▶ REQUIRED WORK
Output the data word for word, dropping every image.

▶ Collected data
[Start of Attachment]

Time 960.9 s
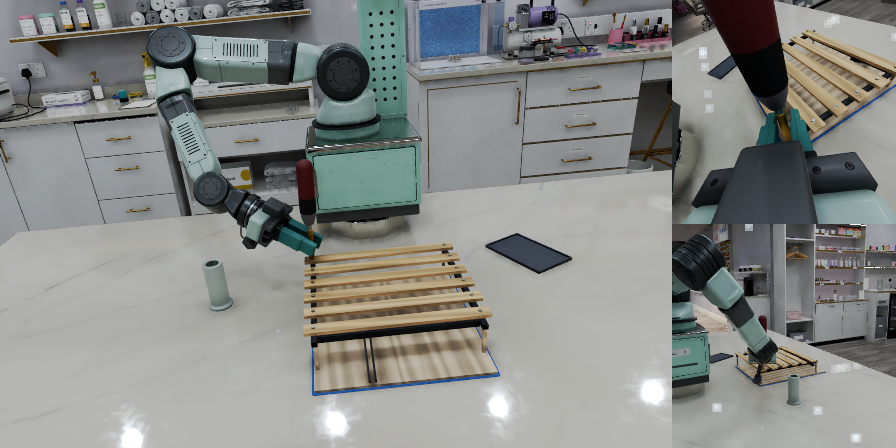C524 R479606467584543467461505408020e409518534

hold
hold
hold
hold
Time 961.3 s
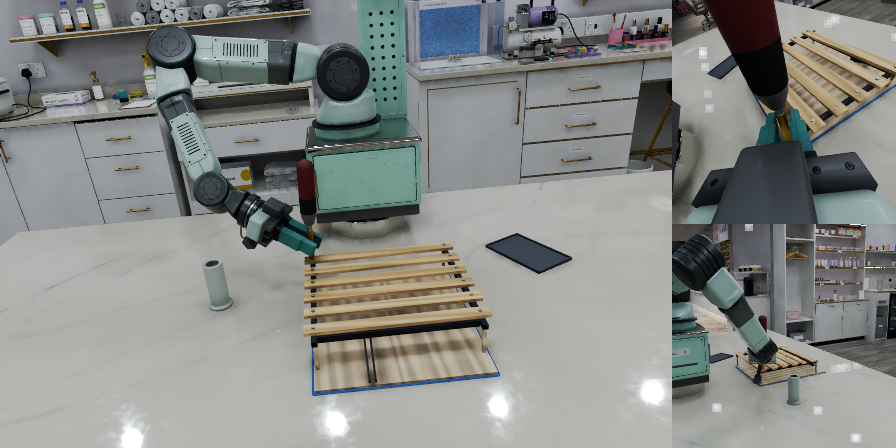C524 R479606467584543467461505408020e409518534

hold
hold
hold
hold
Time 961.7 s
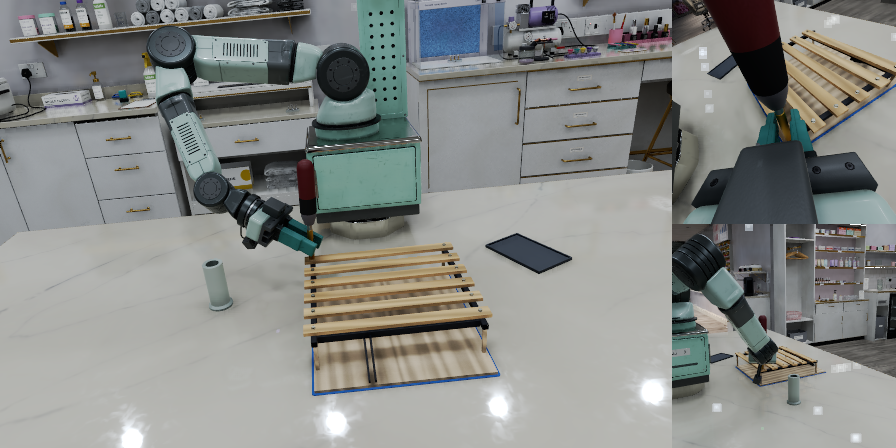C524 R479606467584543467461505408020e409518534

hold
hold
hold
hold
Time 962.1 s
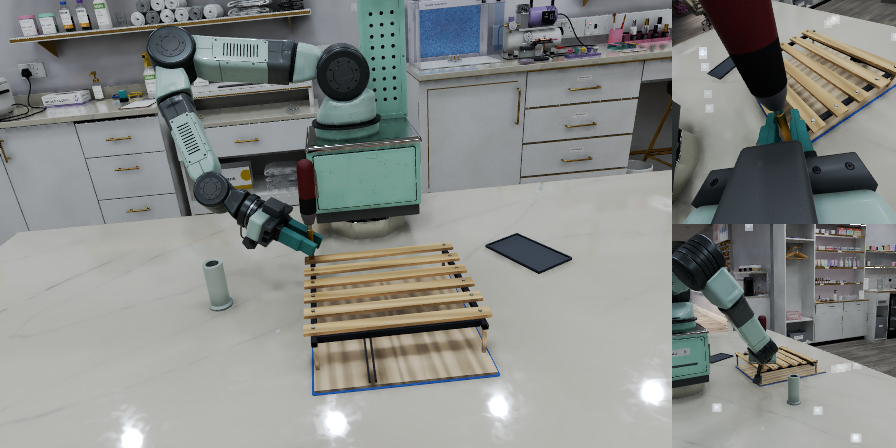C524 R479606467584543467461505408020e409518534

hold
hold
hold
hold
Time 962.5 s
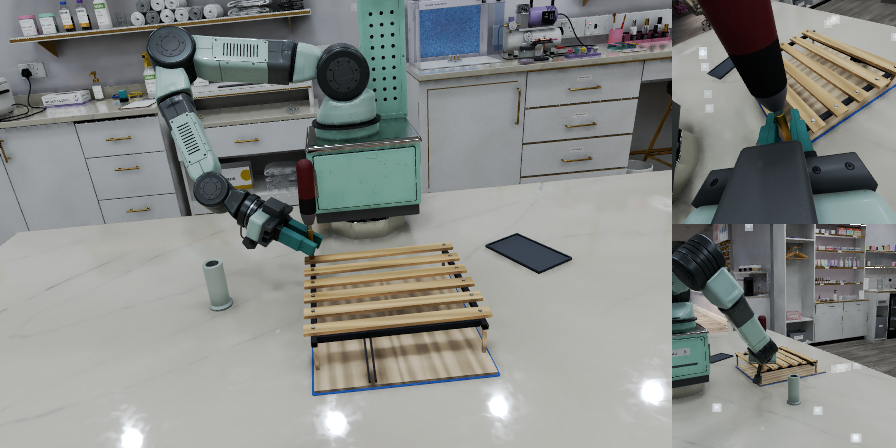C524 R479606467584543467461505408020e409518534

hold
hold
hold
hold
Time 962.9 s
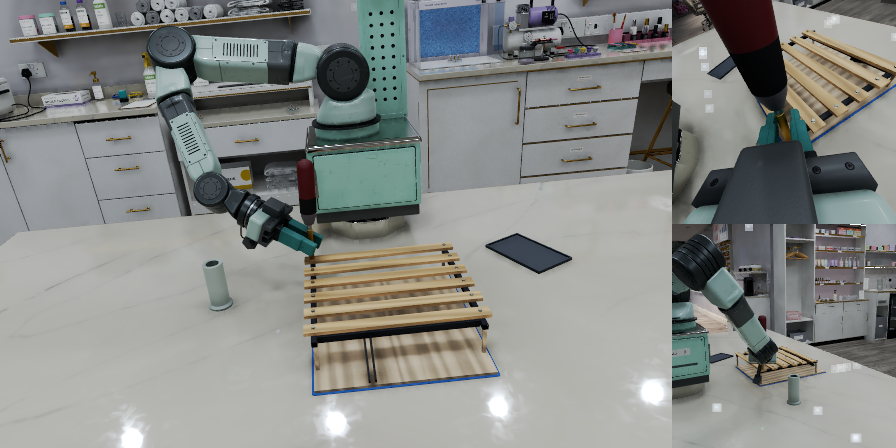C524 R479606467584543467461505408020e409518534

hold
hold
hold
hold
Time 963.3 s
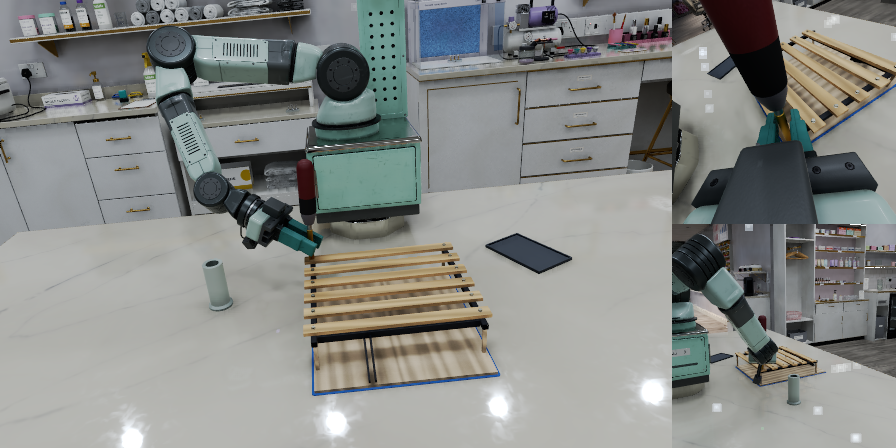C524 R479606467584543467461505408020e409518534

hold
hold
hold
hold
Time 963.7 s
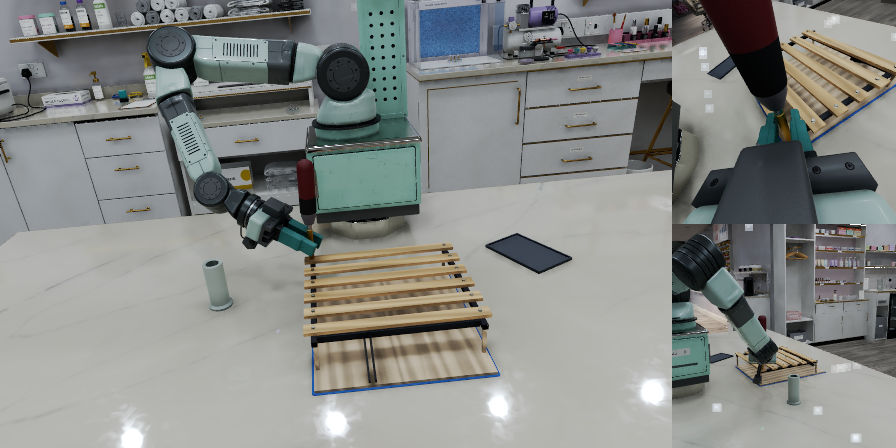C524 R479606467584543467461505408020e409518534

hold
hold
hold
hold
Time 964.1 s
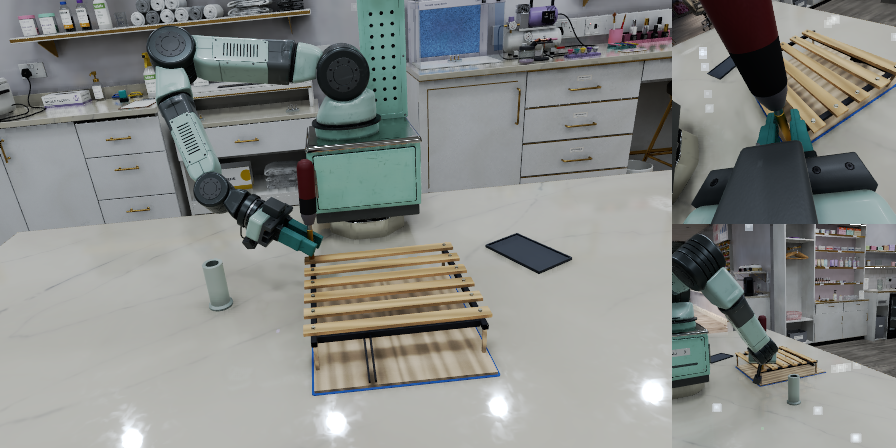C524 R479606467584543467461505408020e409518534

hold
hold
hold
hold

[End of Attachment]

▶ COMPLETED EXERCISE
Time 960.9 s
C524 R479606467584543467461505408020e409518534

hold
hold
hold
hold
Time 961.3 s
C524 R479606467584543467461505408020e409518534

hold
hold
hold
hold
Time 961.7 s
C524 R479606467584543467461505408020e409518534

hold
hold
hold
hold
Time 962.1 s
C524 R479606467584543467461505408020e409518534

hold
hold
hold
hold
Time 962.5 s
C524 R479606467584543467461505408020e409518534

hold
hold
hold
hold
Time 962.9 s
C524 R479606467584543467461505408020e409518534

hold
hold
hold
hold
Time 963.3 s
C524 R479606467584543467461505408020e409518534

hold
hold
hold
hold
Time 963.7 s
C524 R479606467584543467461505408020e409518534

hold
hold
hold
hold
Time 964.1 s
C524 R479606467584543467461505408020e409518534

hold
hold
hold
hold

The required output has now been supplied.